Мы посидели, почитали другу стихи, я свои, он мне – отрывки из поэмы Андрея Вознесенского «Оза», что меня, признаться, удивило. Я тогда воспринимал Василя как автора только «Третьей ракеты» и «Альпийской баллады» и никак не мог думать, что ему могут, в отличие от меня, молодого, нравиться такие «модерновые» стихи. Ан, нет, он был и тоньше, и образованней, и интеллигентней, чем казался на первый взгляд, – этот внешне простой, вчерашний офицер-работяга, изведавший ратный труд от Западного фронта до самых Курильских островов. Поэзию суровый прозаик знал отменно и вкусом обладал самым изысканным. А впереди у него были знаменитые повести, принесшие ему мировую славу, и гонения в печати на родине. В Белоруссию я так и не уехал, обстановка дома кое-как «устаканилась», но признательность Василю за дружеский порыв в тягостные для меня дни сохранил по сей день.

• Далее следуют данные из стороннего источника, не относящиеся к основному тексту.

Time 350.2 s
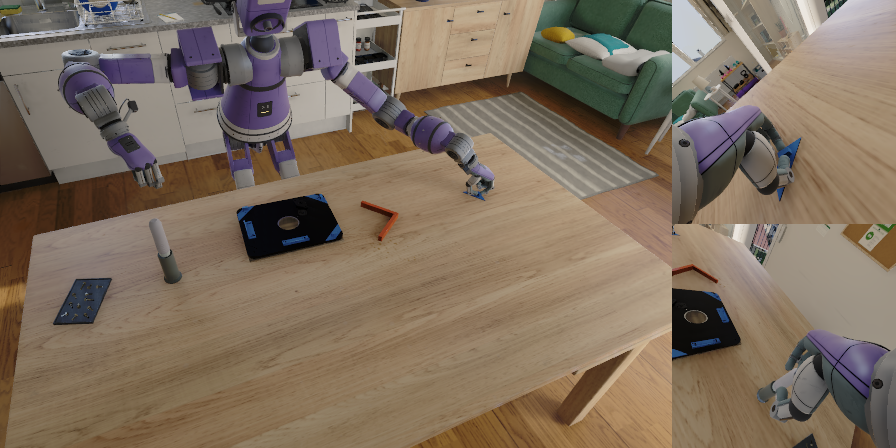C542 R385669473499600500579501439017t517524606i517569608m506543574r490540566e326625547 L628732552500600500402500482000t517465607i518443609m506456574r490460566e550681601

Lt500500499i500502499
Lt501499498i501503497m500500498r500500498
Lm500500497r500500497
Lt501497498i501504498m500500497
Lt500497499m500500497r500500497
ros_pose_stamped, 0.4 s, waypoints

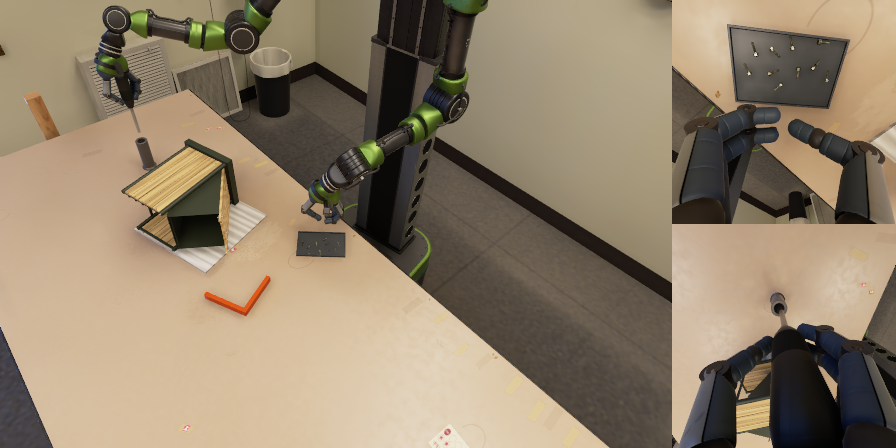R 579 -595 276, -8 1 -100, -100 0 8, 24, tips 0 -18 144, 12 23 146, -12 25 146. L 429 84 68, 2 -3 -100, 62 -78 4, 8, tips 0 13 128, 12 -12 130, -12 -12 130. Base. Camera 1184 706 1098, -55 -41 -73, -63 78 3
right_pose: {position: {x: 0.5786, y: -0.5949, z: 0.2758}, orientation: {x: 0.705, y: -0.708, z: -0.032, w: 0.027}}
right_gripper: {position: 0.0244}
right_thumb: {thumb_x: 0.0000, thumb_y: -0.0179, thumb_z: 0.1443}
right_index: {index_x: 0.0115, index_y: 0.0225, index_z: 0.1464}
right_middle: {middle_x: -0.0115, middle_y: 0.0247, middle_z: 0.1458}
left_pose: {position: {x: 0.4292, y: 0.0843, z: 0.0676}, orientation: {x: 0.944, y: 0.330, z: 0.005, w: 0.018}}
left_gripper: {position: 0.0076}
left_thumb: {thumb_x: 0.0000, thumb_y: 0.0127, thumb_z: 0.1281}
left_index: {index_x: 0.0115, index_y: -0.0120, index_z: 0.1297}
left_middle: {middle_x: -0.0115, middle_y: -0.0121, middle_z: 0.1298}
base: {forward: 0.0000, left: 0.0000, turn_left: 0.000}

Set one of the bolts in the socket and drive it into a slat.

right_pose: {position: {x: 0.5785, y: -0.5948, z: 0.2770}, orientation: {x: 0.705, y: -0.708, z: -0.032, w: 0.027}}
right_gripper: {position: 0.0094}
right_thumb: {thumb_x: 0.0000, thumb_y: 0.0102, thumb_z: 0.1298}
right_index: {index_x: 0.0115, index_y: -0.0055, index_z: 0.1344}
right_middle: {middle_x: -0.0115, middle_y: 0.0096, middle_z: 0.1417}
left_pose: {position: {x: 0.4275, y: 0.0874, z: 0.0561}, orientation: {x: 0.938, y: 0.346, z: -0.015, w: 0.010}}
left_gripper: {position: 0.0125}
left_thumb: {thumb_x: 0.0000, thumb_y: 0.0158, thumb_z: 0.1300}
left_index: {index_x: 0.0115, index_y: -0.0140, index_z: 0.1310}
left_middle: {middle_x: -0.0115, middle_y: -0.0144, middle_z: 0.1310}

Встречались мы затем и в Минске, и в Москве, и в Вильнюсе, переписывались, обменивались мнениями: я – о его прозе, он – о стихах. В моём архиве сохранились письма от Василя, помеченные аж 1964 годом! В 1984 году, в день его 60-летия, послал ему, временно обласканному властями, уже Герою Социалистического Труда, телеграмму: «Василь, мужество твоих книг делает нас лучше. Юрий». Очень жалею, что не удалось его познакомить с Константином Воробьёвым. Они были одной группы крови, схожей воинской и литературной судьбы. Через меня передавали друг другу приветы, а вот не встретились. Вильнюсец ушёл из жизни в 1975 году, прах вдова и дочь, после распада прежнего государства, увезли на родину в Курск, и о его жизни в Литве напоминает мемориальная доска, которую, после моих четырёхлетних натисков на горисполком, удалось установить на доме, где жил этот выдающийся русский писатель, в 1979 году. Если бы тогда на доске написали, что писатель был командиром партизанской группы во время Великой Отечественной войны, то сегодня доску, в порыве национального самосознания, сбили бы. А так висит пока, потемневшая, иссечённая временем. Обновить бы…

Вот такие люди и подавали пример держать спину прямо. Не стихи учили писать, а сохранять порядочность, не елозить словом, которое потом и топором не вырубишь. Помню встречу с Борисом Слуцким, написавшем внутреннюю рецензию на мой первый сборник стихов «Очереди за небом», изданный в Вильнюсе в 1966 году, «сидение» за общим столом в Дубовом зале ЦДЛа. Сегодня могут и не поверить, что мирно чокались за ним такие на сегодняшний день антиподы как Давид Самойлов, Станислав Куняев, Борис Слуцкий, Игорь Шкляревский и я, внимающий с должным пиететом поэтической элите, не совсем скромный провинциал из Литвы. Либералы и традиционалисты ещё не вгрызались с остервенением друг в друга, а пережёвывали, язвя над визави, бифштексы с кровью по-английски под «Столичную». Ну, и, конечно, тут же шли беседы о литературной кухне. Запомнилось, что я поперхнулся, когда услышал, что Шкляревский до 600–800 строк в день переводит. Я-то, бедолага, максимум строк сорок осилить мог. И то после этого, как после разгрузки вагона себя чувствовал. А тут шестьсот-восемьсот! Сейчас, правда, думаю, привирал неугомонный. Но тогда поверил. Устыдился. И лет пять переводами не грешил. Кстати, подошёл он к нашему столику и поздоровался весьма своеобразно:

– Здравствуйте, Борис Абрамович! (Это Слуцкому).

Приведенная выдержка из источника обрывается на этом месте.